Accepted phase options:

Enabled (enabled)
(default value: true)

Jimple Optimization Pack (jop)

When Soot's Optimize option is on, Soot applies the Jimple Optimization Pack to every JimpleBody in application classes. This section lists the default transformations in the Jimple Optimization Pack.

Accepted phase options:

Enabled (enabled)
(default value: false)

Common Subexpression Eliminator (jop.cse)

The Common Subexpression Eliminator runs an available expressions analysis on the method body, then eliminates common subexpressions.

This implementation is especially slow, as it runs on individual statements rather than on basic blocks. A better implementation (which would find most common subexpressions, but not all) would use basic blocks instead.

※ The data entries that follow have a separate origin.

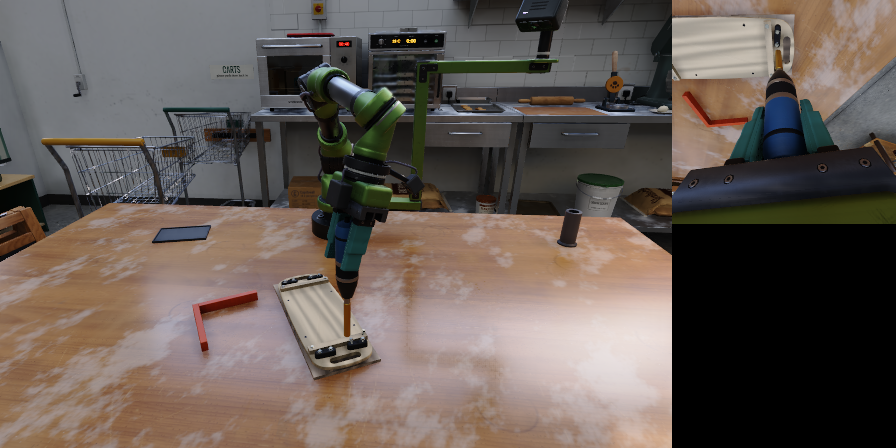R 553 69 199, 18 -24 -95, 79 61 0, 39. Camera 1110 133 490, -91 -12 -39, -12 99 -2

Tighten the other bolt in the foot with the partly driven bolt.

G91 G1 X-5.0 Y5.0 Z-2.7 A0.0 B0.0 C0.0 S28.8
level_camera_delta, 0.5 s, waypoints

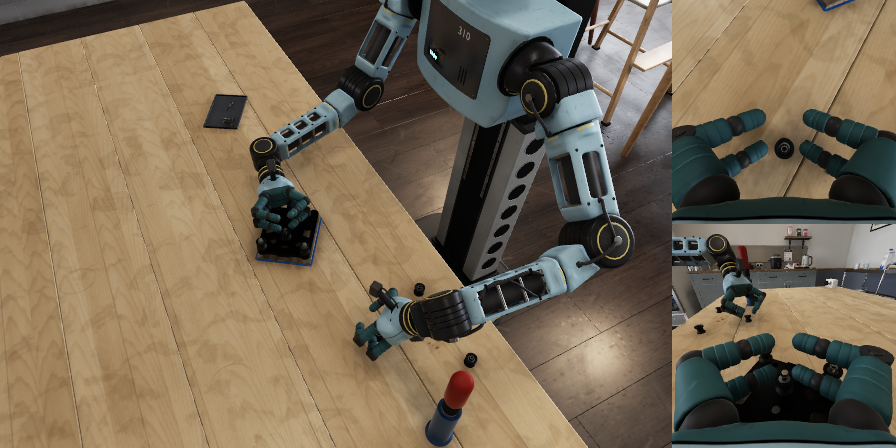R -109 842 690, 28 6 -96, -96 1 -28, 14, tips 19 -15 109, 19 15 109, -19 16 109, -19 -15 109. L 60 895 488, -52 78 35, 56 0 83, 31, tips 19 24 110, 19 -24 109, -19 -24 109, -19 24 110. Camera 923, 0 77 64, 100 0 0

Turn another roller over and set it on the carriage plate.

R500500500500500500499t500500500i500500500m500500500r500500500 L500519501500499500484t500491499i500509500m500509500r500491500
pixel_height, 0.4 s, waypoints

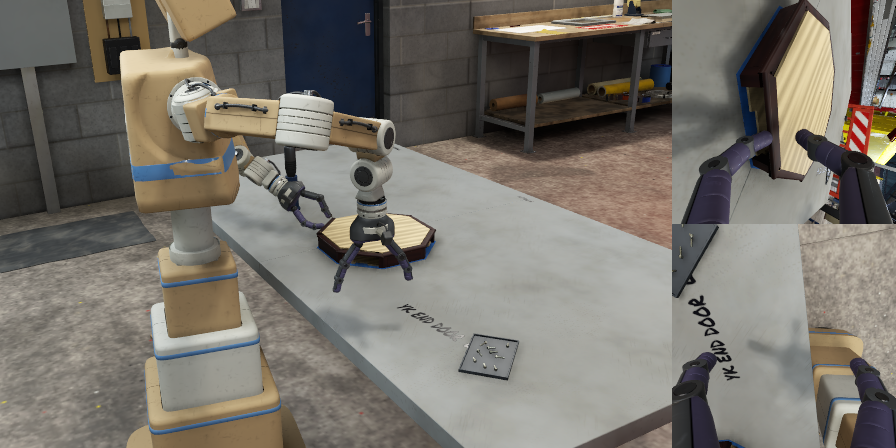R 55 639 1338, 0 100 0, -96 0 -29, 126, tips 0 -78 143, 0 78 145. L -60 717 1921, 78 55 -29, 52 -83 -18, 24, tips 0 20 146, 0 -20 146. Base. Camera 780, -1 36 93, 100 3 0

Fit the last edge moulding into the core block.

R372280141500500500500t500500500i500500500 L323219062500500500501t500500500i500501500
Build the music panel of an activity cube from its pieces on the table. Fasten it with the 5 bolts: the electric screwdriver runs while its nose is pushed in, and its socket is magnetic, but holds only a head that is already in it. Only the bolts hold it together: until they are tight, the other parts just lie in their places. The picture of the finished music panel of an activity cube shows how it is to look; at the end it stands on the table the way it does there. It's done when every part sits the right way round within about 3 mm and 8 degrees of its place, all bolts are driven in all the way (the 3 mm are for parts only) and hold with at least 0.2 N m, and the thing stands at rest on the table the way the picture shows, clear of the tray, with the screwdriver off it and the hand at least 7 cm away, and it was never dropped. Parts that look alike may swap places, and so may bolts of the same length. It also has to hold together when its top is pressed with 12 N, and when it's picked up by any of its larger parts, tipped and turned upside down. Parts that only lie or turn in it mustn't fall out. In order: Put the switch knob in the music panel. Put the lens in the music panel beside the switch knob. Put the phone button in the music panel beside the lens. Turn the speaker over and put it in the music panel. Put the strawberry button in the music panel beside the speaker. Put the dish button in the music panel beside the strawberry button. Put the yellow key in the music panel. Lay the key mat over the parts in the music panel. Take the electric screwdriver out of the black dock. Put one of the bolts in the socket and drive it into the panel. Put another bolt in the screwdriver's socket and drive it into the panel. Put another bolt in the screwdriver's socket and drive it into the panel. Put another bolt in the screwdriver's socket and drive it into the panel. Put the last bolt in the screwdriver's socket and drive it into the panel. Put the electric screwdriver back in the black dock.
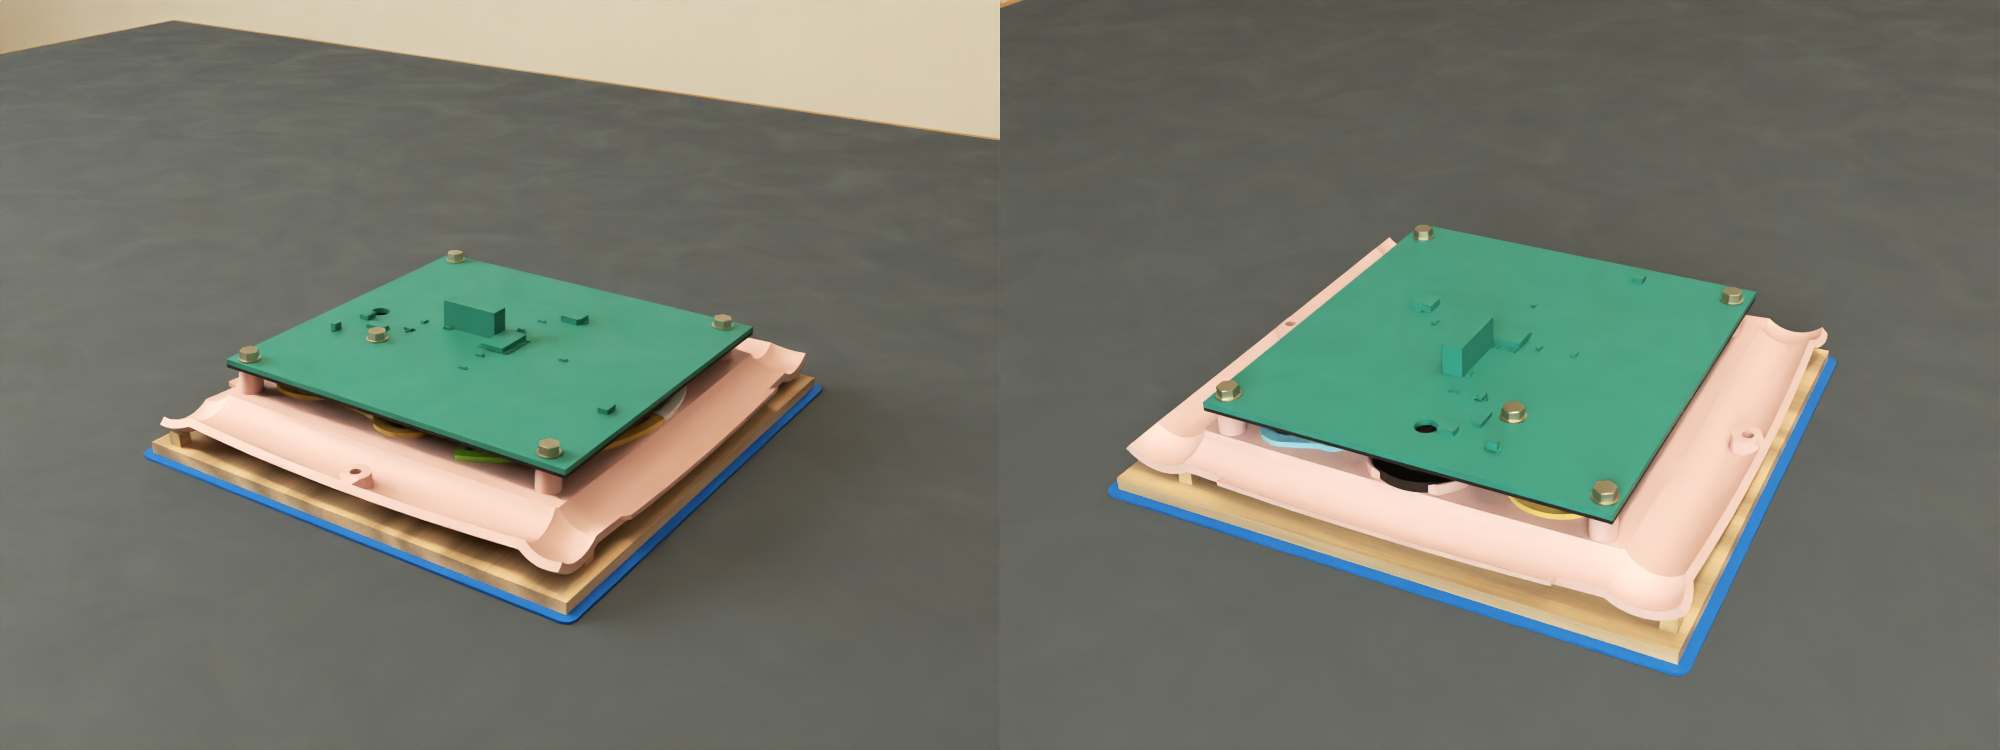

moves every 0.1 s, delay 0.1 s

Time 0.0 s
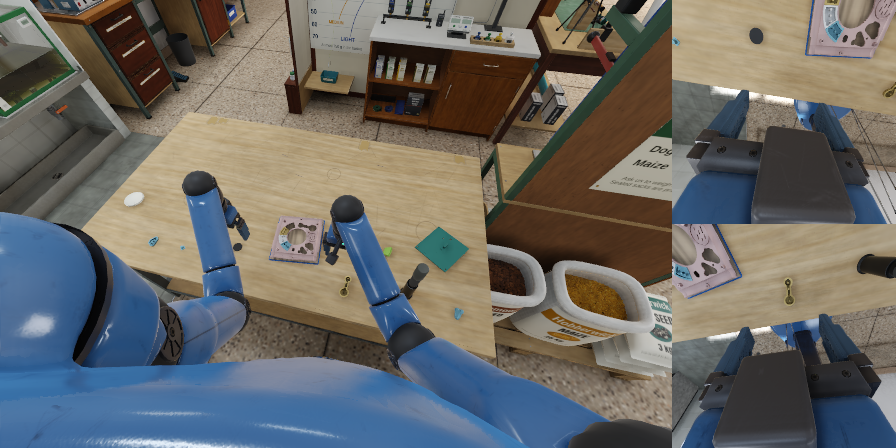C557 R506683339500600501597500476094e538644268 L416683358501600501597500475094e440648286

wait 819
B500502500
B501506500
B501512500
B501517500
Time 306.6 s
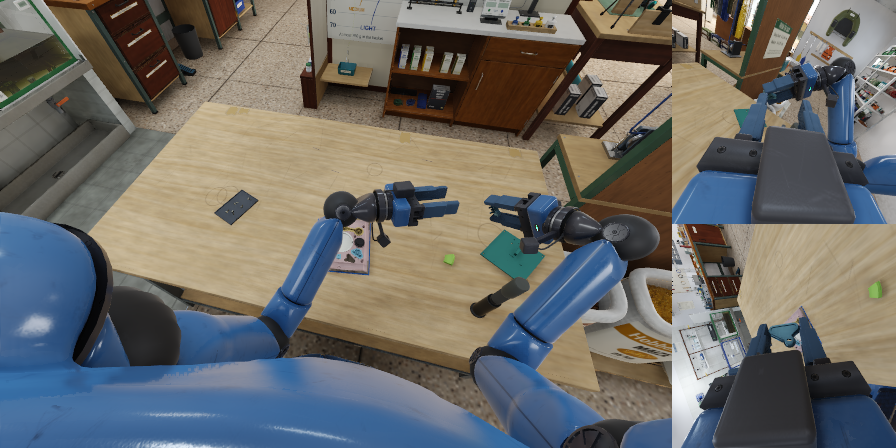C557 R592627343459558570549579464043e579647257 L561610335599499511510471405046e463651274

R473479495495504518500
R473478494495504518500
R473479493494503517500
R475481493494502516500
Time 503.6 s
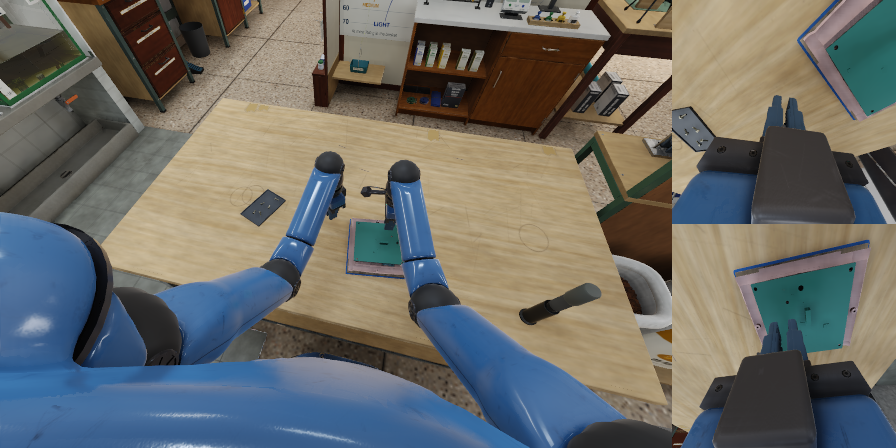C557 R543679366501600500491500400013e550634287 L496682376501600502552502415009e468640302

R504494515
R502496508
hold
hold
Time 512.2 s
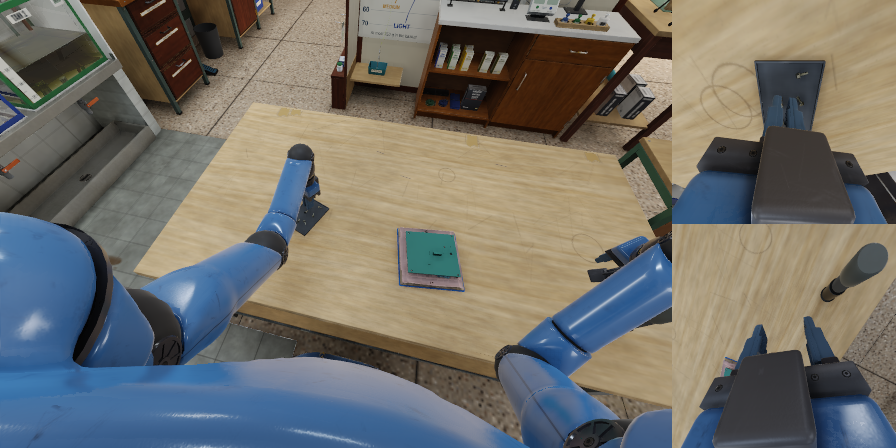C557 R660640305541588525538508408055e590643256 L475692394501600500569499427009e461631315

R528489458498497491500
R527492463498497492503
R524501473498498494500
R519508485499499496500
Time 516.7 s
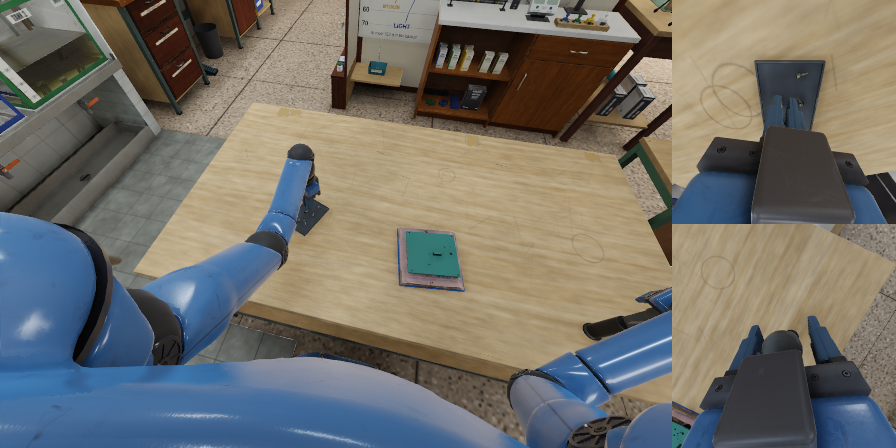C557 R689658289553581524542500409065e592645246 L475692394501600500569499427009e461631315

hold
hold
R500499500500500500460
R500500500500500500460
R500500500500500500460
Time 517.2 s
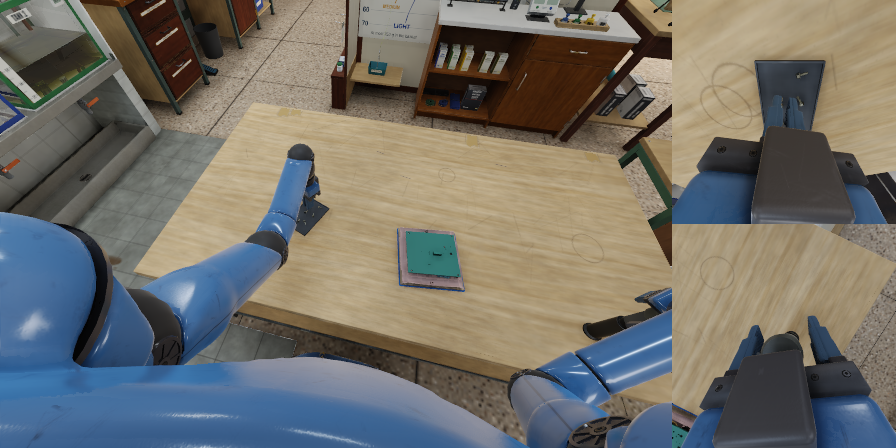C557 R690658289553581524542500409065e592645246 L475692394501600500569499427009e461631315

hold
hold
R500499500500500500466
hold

This implementation is also slow because the flow universe is explicitly created; it need not be. A better implementation would implicitly compute the kill sets at every node.

Because of its current slowness, this transformation is not enabled by default.

Accepted phase options:

Enabled (enabled)
(default value: false)

Naive Side Effect Tester (naive-side-effect)
(default value: false)

If Naive Side Effect Tester is true, the Common Subexpression Eliminator uses the conservative side effect information provided by the NaiveSideEffectTester class, even if interprocedural information about side effects is available.

The naive side effect analysis is based solely on the information available locally about a statement. It assumes, for example, that any method call has the potential to write and read all instance and static fields in the program.

If Naive Side Effect Tester is set to false and Soot is in whole program mode, then the Common Subexpression Eliminator uses the side effect information provided by the PASideEffectTester class. PASideEffectTester uses a points-to analysis to determine which fields and statics may be written or read by a given statement.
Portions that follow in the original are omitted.